I used to keep titles in a notes app and rely on memory for whether I had finished them. Memory is not kind. Similar titles blur. A book that was “reading” stays “reading” for half a year because nothing forces a decision. If the list will not speak, you re-judge from scratch every time. That judgment cost eventually outweighs the pleasure of opening a page. Reading starts to feel administratively expensive before a single sentence is enjoyed.
The emotional tone of a messy shelf matters too. A mixed pile whispers that you are failing at organization. A sorted shelf, even a simple one, whispers that you have a next move. Whispered next moves are how tired evenings still begin a chapter.
Three Buckets Are Enough to Breathe
Before elaborate tags, most people need three plain states:
- Want to read — wishlist, not started
- Reading — in progress
- Finished — completed
With only those buckets, candidates for next and the book in your hands stop colliding. Stack titles in want-to-read, move one to reading when you begin, mark finished when you close it, and leave a short note if you have energy. It is not a grand workflow. It is a shelf with three doors, and doors are enough for most domestic reading lives.

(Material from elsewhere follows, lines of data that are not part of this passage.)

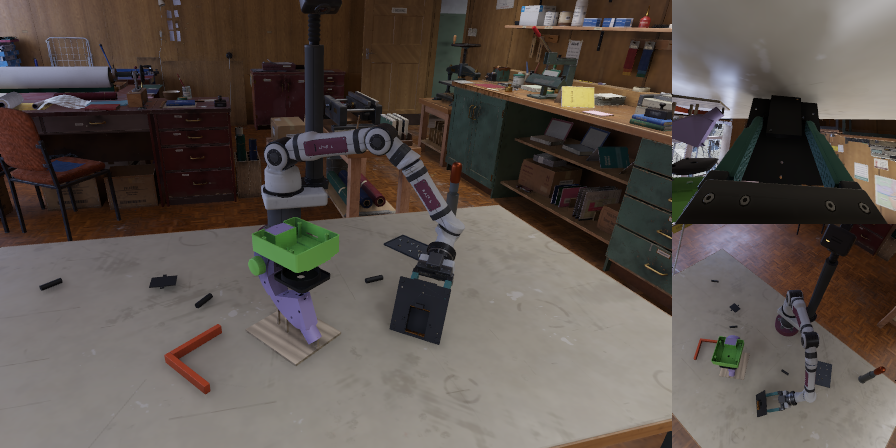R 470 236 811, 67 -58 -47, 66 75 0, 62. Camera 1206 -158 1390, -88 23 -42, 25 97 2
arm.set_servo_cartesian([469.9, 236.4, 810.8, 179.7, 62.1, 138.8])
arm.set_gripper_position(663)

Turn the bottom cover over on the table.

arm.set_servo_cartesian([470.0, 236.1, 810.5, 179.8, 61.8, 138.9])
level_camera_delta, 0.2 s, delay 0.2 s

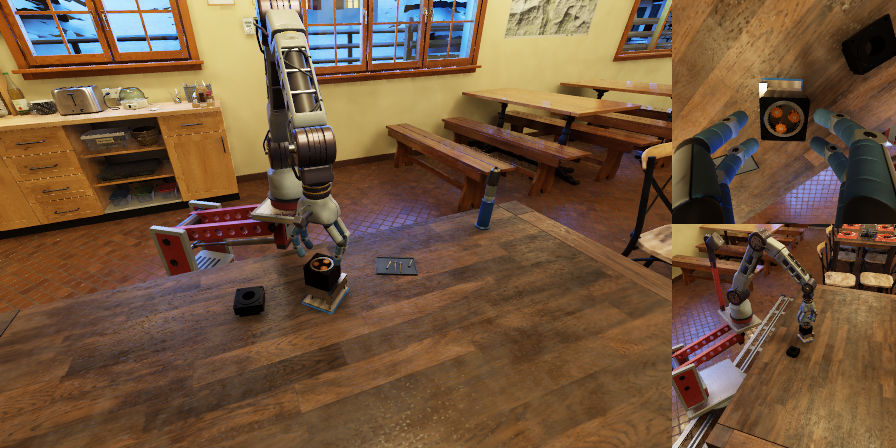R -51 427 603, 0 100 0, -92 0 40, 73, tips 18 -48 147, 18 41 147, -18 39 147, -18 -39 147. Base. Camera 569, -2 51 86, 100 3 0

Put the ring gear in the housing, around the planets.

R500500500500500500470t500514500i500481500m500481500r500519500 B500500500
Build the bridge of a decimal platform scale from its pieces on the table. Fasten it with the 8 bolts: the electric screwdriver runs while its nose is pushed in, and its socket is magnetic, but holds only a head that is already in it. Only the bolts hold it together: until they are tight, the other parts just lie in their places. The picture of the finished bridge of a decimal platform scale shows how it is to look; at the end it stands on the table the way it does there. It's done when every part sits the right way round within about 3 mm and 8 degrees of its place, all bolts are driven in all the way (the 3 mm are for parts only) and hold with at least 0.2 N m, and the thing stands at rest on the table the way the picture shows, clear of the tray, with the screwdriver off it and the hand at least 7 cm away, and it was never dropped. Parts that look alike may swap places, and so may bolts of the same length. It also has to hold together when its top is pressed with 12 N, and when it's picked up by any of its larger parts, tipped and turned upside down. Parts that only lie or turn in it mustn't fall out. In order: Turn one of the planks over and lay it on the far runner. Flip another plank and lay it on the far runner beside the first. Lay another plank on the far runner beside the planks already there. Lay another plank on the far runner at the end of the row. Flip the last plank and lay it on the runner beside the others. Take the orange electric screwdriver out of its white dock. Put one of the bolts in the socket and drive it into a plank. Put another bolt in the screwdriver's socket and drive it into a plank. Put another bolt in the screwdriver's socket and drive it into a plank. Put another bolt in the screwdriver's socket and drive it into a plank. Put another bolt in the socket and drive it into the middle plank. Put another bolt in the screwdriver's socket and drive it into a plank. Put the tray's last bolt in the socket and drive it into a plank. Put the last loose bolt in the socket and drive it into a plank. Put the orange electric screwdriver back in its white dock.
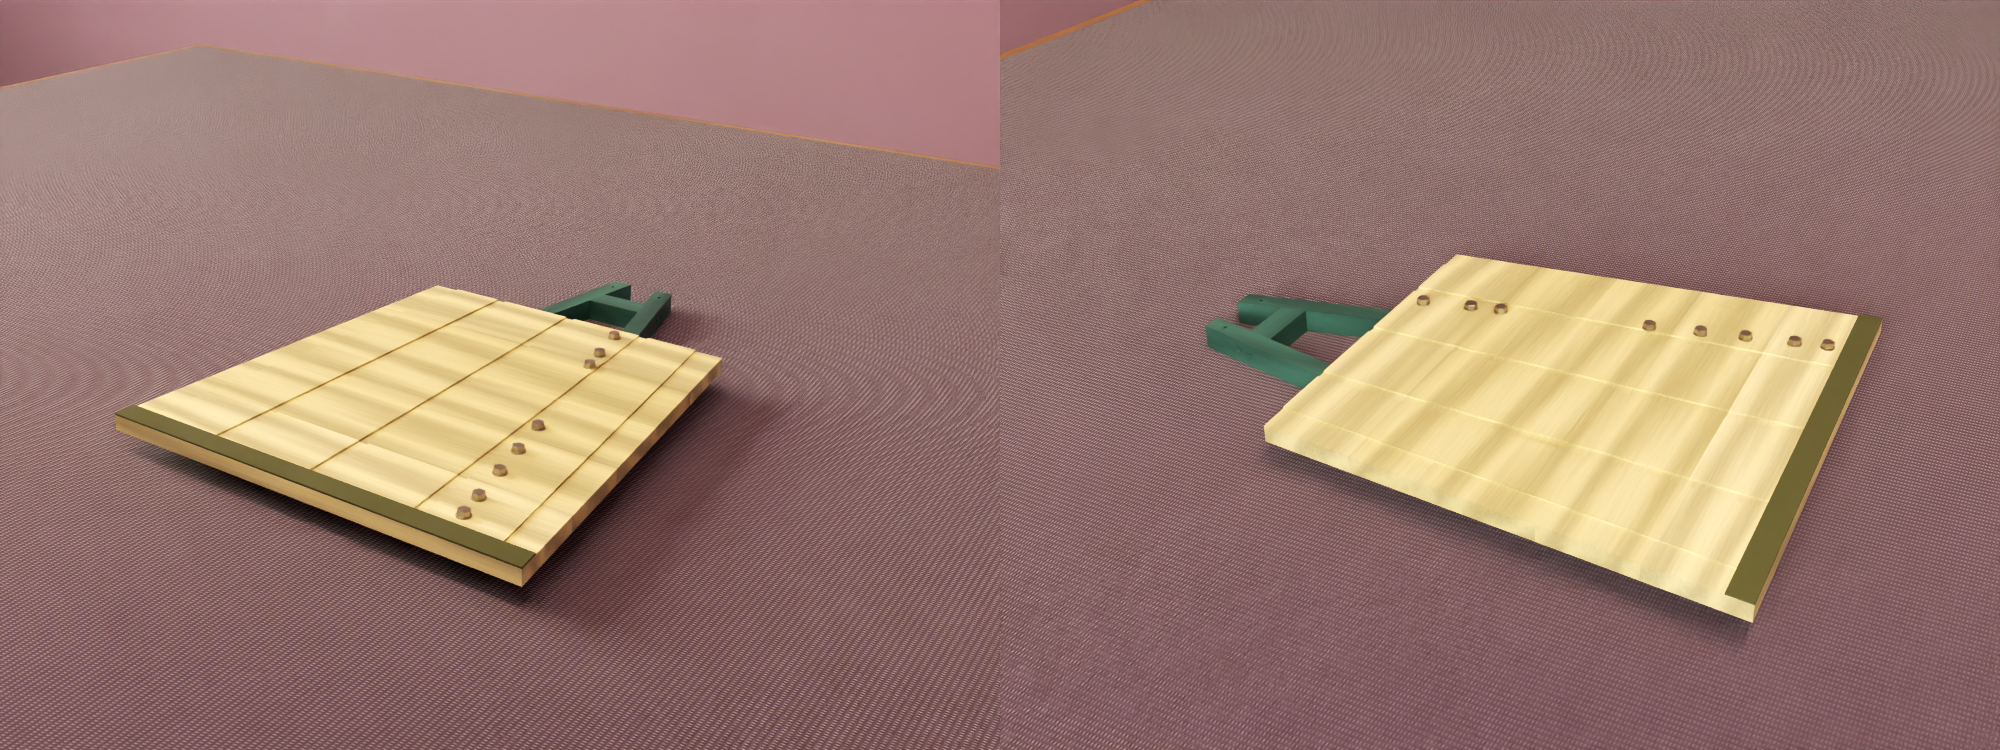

When “reading” grows too long, that is often overload, not ambition. More than two or three open books can be stalled books wearing a kinder label. Visible status lets you notice early: I opened too many at once. Then you can return one to want-to-read or close it honestly. Invisible status lets you keep pretending everything is still alive. Pretending is expensive; honesty is briefly uncomfortable and then lighter.
Moving a book to finished matters more than it looks. An ending has to be marked before a next beginning feels clean. Titles that are “basically done” but still listed as reading make the library lie about the present. Honest status is what makes year-end stats, quiet retrospectives, and “what did I read?” mean anything worth answering.
Tidying Serves the Next Choice
If you treat library organization as aesthetics, you burn out. Pretty shelf photos are not the goal. The goal is lowering the cost of choosing the next volume. On a tired weeknight, if candidates already live under want-to-read, the choice stays short. Short choices start reading. Started reading creates a place for notes to attach. Notes, once attached, make the finished shelf feel like a life rather than a receipt from a bookstore.
BbitbbitBook’s library is built around those three statuses. Changes show up in the tabs at once, and finished books feed stats and the reading passbook. You can do the same with three lists in any notebook. What matters is that status lives in one place and moving a book is easy. If moving is annoying, the pile becomes one blob again, and the blob brings the guilt back with it.
Look at your shelf once today. How many books are truly in progress? Where are the want-to-read titles hiding? Are finished books marked finished? If you can answer those three questions, the library is already more honest — and an honest library makes the next page feel lighter than a lecture about discipline ever will.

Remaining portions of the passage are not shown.